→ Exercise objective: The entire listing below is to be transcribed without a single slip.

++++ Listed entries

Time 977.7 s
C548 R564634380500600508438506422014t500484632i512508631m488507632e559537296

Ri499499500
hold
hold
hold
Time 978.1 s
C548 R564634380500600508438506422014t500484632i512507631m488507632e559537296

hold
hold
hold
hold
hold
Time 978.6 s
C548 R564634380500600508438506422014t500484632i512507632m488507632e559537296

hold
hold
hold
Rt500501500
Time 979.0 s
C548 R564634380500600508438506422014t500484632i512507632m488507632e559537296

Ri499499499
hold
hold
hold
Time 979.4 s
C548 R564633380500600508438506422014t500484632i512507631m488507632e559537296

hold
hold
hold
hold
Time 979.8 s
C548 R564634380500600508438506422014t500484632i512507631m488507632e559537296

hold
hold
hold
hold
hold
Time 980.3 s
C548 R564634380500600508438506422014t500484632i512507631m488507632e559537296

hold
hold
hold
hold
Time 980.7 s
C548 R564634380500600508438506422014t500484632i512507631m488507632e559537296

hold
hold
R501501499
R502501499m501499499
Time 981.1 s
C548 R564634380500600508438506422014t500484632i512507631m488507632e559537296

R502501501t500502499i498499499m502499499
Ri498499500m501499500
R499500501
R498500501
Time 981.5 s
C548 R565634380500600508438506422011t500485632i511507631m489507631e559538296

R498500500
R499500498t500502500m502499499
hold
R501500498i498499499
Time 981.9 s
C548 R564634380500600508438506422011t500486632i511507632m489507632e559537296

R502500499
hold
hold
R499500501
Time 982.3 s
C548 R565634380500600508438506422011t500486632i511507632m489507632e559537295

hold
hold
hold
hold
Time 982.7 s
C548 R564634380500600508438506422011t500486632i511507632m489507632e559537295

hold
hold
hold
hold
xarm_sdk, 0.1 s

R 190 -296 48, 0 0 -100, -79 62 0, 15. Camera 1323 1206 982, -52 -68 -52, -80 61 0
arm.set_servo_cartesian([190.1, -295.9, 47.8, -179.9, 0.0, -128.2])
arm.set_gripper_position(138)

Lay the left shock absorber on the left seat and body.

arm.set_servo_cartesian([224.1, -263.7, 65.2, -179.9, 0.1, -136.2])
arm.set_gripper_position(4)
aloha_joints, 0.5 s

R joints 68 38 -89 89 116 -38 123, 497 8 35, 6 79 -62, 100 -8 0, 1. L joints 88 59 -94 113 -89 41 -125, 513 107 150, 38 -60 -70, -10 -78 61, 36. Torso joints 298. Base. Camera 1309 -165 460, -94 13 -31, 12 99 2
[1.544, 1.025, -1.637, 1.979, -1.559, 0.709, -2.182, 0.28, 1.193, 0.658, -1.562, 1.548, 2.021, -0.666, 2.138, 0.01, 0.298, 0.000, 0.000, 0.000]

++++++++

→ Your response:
Time 977.7 s
C548 R564634380500600508438506422014t500484632i512508631m488507632e559537296

Ri499499500
hold
hold
hold
Time 978.1 s
C548 R564634380500600508438506422014t500484632i512507631m488507632e559537296

hold
hold
hold
hold
hold
Time 978.6 s
C548 R564634380500600508438506422014t500484632i512507632m488507632e559537296

hold
hold
hold
Rt500501500
Time 979.0 s
C548 R564634380500600508438506422014t500484632i512507632m488507632e559537296

Ri499499499
hold
hold
hold
Time 979.4 s
C548 R564633380500600508438506422014t500484632i512507631m488507632e559537296

hold
hold
hold
hold
Time 979.8 s
C548 R564634380500600508438506422014t500484632i512507631m488507632e559537296

hold
hold
hold
hold
hold
Time 980.3 s
C548 R564634380500600508438506422014t500484632i512507631m488507632e559537296

hold
hold
hold
hold
Time 980.7 s
C548 R564634380500600508438506422014t500484632i512507631m488507632e559537296

hold
hold
R501501499
R502501499m501499499
Time 981.1 s
C548 R564634380500600508438506422014t500484632i512507631m488507632e559537296

R502501501t500502499i498499499m502499499
Ri498499500m501499500
R499500501
R498500501
Time 981.5 s
C548 R565634380500600508438506422011t500485632i511507631m489507631e559538296

R498500500
R499500498t500502500m502499499
hold
R501500498i498499499
Time 981.9 s
C548 R564634380500600508438506422011t500486632i511507632m489507632e559537296

R502500499
hold
hold
R499500501
Time 982.3 s
C548 R565634380500600508438506422011t500486632i511507632m489507632e559537295

hold
hold
hold
hold
Time 982.7 s
C548 R564634380500600508438506422011t500486632i511507632m489507632e559537295

hold
hold
hold
hold
xarm_sdk, 0.1 s

R 190 -296 48, 0 0 -100, -79 62 0, 15. Camera 1323 1206 982, -52 -68 -52, -80 61 0
arm.set_servo_cartesian([190.1, -295.9, 47.8, -179.9, 0.0, -128.2])
arm.set_gripper_position(138)

Lay the left shock absorber on the left seat and body.

arm.set_servo_cartesian([224.1, -263.7, 65.2, -179.9, 0.1, -136.2])
arm.set_gripper_position(4)
aloha_joints, 0.5 s

R joints 68 38 -89 89 116 -38 123, 497 8 35, 6 79 -62, 100 -8 0, 1. L joints 88 59 -94 113 -89 41 -125, 513 107 150, 38 -60 -70, -10 -78 61, 36. Torso joints 298. Base. Camera 1309 -165 460, -94 13 -31, 12 99 2
[1.544, 1.025, -1.637, 1.979, -1.559, 0.709, -2.182, 0.28, 1.193, 0.658, -1.562, 1.548, 2.021, -0.666, 2.138, 0.01, 0.298, 0.000, 0.000, 0.000]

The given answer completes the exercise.